Archive for September, 2006

The days of future past

September 29, 2006

med_electronic_color_0.jpgFace it, ladies and gentlemen, the future is always cool. Even the future past is cool, and that’s why I love Modern Mechanix. Whoever runs this blog spends their days and nights scouring old Scientific American, Popular Mechanics and other various and sundry technology-dominated magazines of yesteryear, presenting sometime dead accurate, other times totally absurd looks at their own tech-forward present and wistful, perfect future.

This image above, from this entry, comes via Popular Science magazine from February, 1947. Hell, they barely had television at all at that time, let alone color.

The whole thing got me thinking about Scientific American, which I’ve read in the past, but not in the recent past, know what I mean? Well, they have a kick-ass Web site, that’s for sure.

Another great site is Sky Tonight from Sky & Telescope magazine, for the astronomy buff within. Try their Interactive Sky Chart, which can give you a view of the night sky from anywhere on Earth at any time between the years 1600 and 2400. Take that, astrologer-to-the-stars Sydney Omarr. Hey, aren’t you dead? Yes, you are — and your real name is Sidney Kimmelman.

I Gimped!

September 20, 2006

gimpspanishsmall.jpg

Daily News Web guru Josh Kleinbaum has been encouraging me to use The Gimp to process images for these sites, mostly because it’s free and the Daily News is in no mood to buy everyone Photoshop (or even Photoshop Elements) for all the people who need it.

I downloaded the Gimp and it’s “GTK Runtime” counterpart a couple of months ago. I couldn’t make heads or tails out of it. So I deleted it and continued my search for another free image-editing program.
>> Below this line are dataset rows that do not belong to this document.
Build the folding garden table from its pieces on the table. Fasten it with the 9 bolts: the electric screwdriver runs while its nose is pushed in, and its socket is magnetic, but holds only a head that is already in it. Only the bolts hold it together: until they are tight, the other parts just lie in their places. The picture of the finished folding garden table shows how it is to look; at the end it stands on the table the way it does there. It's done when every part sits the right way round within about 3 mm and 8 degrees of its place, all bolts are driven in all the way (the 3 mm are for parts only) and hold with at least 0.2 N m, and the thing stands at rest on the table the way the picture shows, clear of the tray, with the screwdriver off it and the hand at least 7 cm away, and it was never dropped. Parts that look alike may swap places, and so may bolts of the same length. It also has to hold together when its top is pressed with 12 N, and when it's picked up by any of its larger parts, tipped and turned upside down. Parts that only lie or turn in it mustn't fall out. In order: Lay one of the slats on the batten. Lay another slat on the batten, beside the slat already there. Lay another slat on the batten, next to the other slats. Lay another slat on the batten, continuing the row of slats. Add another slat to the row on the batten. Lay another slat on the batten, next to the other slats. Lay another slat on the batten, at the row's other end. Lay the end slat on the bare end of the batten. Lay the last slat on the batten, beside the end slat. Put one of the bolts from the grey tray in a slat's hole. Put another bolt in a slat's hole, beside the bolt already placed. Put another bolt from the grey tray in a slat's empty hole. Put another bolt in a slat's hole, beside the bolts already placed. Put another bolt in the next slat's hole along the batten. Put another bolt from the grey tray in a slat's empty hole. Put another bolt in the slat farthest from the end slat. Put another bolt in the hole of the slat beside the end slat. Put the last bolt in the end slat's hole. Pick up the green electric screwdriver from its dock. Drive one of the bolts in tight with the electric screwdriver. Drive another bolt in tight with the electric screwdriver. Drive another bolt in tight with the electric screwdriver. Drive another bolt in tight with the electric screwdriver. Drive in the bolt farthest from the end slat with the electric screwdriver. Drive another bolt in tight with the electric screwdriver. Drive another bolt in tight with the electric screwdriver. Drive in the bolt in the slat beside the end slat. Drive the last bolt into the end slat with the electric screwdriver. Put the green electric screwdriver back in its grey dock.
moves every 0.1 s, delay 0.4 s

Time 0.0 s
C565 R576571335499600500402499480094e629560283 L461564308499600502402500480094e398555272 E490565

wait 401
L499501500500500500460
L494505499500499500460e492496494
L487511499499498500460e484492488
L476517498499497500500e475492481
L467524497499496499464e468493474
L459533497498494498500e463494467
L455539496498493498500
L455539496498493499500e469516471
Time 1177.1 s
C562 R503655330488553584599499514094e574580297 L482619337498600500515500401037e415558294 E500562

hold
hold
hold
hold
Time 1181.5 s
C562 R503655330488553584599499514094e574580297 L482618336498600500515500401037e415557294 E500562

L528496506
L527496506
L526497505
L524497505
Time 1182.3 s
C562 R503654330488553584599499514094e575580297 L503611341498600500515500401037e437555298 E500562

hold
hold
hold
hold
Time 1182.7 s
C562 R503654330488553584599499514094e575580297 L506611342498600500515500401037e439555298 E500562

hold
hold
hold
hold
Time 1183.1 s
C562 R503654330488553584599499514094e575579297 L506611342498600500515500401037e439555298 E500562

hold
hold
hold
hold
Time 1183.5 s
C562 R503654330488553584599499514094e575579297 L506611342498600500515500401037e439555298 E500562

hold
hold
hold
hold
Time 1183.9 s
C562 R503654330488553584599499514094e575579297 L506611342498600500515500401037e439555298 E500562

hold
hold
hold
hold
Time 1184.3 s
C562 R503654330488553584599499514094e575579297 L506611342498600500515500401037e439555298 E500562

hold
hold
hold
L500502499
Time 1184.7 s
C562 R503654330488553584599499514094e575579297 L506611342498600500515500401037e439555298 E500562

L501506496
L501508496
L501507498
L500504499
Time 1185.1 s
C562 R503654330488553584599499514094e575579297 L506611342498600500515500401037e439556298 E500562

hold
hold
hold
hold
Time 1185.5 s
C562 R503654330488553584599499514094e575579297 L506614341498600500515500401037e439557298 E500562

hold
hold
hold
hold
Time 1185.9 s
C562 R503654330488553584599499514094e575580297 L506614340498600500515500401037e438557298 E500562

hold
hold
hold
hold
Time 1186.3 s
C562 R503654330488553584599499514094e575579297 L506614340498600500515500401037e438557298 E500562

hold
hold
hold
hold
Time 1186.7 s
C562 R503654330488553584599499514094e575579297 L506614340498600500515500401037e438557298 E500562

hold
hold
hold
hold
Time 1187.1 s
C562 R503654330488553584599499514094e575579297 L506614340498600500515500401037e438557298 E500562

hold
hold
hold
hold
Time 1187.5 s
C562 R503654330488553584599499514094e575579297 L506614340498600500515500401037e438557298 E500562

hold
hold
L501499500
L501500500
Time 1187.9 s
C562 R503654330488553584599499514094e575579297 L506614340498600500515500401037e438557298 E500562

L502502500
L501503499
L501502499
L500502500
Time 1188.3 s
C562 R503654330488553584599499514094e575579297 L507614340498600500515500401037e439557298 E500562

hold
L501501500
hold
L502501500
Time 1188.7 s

Nothing. So I tried the Gimp again, and once Josh told me that to put a border on a photo, I had to “stroke” it (either a poor or very, very good choice of words), all was forgiven, and now I can crop, resize and border photos with impunity.

Aside from working and being free, The Gimp is available in all sorts of languages (hence the Spanish screen above, which I did Gimp to make it smaller) and for Windows, Mac OS X, and Unix.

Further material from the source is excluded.